Я инстинктивно вжался в свой стульчик, когда одна из фигур, та, что повыше, растворилась в ночи, а вторая - исполнитель - напротив, двинулась на свет огней. Чуть помедлив, я отправился следом, держась на небольшом расстоянии. Так мы добрались до места праздника, где уже на смену оркестру пришла театральная постановка в античном стиле.
Главным было не потерять цель из виду. Ростом преследуемый был ниже среднего, при этом ещё и заметно сутулился. Не иначе давила ответственность возложенного на него задания. Интересно, как он собрался убивать жертву? Кинжалом, выстрелом из пистолета с глушителем, удушением? В такой толчее подобраться к цели можно без проблем, правда, и найти её среди одинаково одетых людей непросто. Либо этот человек знает, где искать.
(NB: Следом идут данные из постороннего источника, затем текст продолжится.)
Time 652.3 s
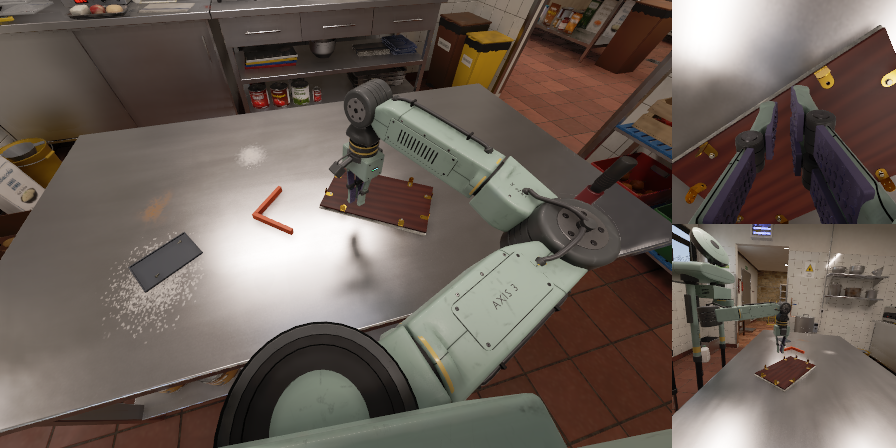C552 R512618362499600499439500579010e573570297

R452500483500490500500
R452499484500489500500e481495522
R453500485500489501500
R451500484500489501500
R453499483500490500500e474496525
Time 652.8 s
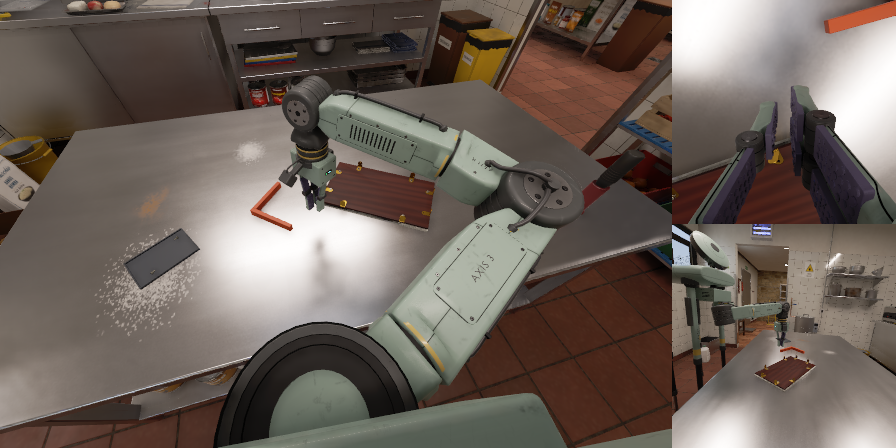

Кстати, не все присутствующие перед сценой стоят с капюшонами на головах. Некоторые для удобства из стянули, и вот я теперь прекрасно вижу, что так поступил и Томас Дьюи, о чём-то переговаривавшийся с сенатором из Айовы. И сутулый, похоже, именно к этой парочке и пытается подобраться поближе.
Так-так, выходит, всё же Дьюи! Я никогда к нему не пылал особой, скажем так. Любовью, но своей принципиальностью он был мне симпатичен. И если его решили убрать, значит - он перешёл кому-то дорогу. Раньше, будучи окружным прокурором, он частенько переходил дорогу мафии, не исключено, что и в кресле губернатора у него случились какие-то тёрки с мафиози.
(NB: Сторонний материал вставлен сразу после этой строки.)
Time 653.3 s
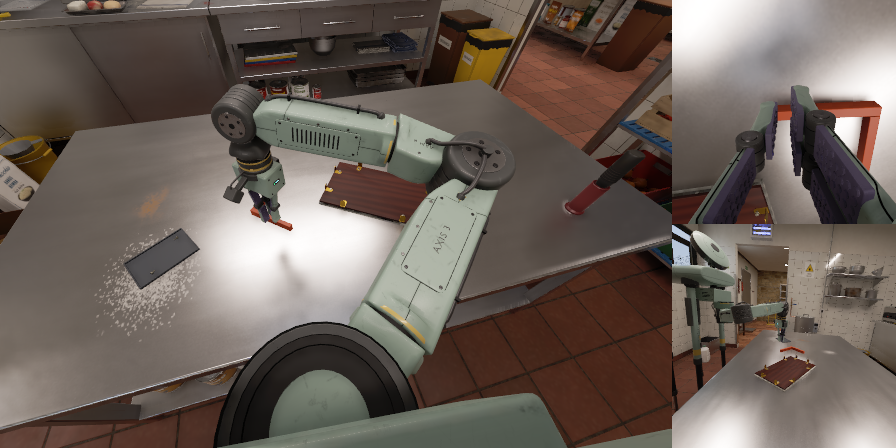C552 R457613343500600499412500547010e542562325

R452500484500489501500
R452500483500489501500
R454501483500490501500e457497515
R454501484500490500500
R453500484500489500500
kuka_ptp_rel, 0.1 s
Хотя голос отдававшего приказ явно не был связан с 'коза нострой'. Тут что-то другое... Чёрт, где же я его мог слышать?!
Между тем сутулый приблизился к жертве на расстояние полутора-двух метров, и я, не теряя времени, тоже подобрался поближе, чтобы в случае чего успеть хоть что-то предпринять. Можно было, кончено, и сейчас скрутить 'охотника', но вдруг при нём никаких орудий убийства не обнаружится? И он, само собой, признаваться ни в каких преступных замыслах не станет, я же буду выглядеть идиотом. А заговорщики получат ещё один шанс, только подготовятся к акции более тщательно, да ещё и убедятся, чтобы меня не было поблизости. Может, даже и ко мне на всякий случай подошлют 'рыцаря плаща и кинжала', как говорится: 'Нет человека - нет проблемы'.
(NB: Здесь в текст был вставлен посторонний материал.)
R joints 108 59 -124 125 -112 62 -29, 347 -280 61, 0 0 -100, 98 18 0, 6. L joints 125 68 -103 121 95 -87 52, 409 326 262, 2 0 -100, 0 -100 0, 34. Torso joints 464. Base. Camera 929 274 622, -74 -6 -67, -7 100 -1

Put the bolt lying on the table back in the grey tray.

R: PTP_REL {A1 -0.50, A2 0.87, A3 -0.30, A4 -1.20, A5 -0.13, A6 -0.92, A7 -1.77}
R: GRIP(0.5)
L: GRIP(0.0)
Пока я таким образом размышлял, сутулый извлёк из-под полы плаща какой-то небольшой продолговатый предмет и ещё на шаг приблизился к жертве. Бездействовать и дальше, оставаясь в роли стороннего наблюдателя, было чревато, так что я тоже быстро шагнул вперёд и тычком фаланги согнутого пальца в область правой почки заставил потенциального убийцу охнуть, повернувшись ко мне лицом. Особо в него не вглядываясь, я, не мудрствуя лукаво, нанёс резкий удар в кончик подбородка, подчелюстные нервные узлы среагировали как нужно, и оппонент без звука свалился наземь.
Финальную часть сцены наблюдали не только Дьюи с сенатором, но и ещё несколько человек. И в их взглядах читалось подозрительное недоумение. На их месте я бы тоже подумал, что бить человека ни с того, ни с сего - признак дурного тона. Только вот я бил ввиду неотложной необходимости, и сейчас, аккуратно, чтобы не стереть отпечатки пальцев, подобрав с земли шприц с какой-то тёмной жидкостью внутри, показал его губернатору.
- Этим, мистер Дьюи, он собирался вас отправить на тот свет.
- Что это ещё за дрянь?!
- Это покажет специальная экспертиза. Думаю, внутри шприца сильнодействующий яд. В такой толпе незаметно уколоть и раствориться в темноте легче лёгкого. Не думаю, что это кто-то из членов клуба, наверняка он проник на территорию лагеря незаконно.
- Да, мне его лицо незнакомо, - подтвердил Дьюи, разглядывая в отсветах света лежавшего преступника.
Между тем спектакль шёл своим чередом, небольшой инцидент метрах в двадцати от сцены для большинства присутствующих остался практически незамеченным.
- Но у этого типа был сообщник, - продолжил я. - Я стал невольным свидетелем их беседы вон там, на краю поляны, и когда они разошлись - я решил следить за исполнителем.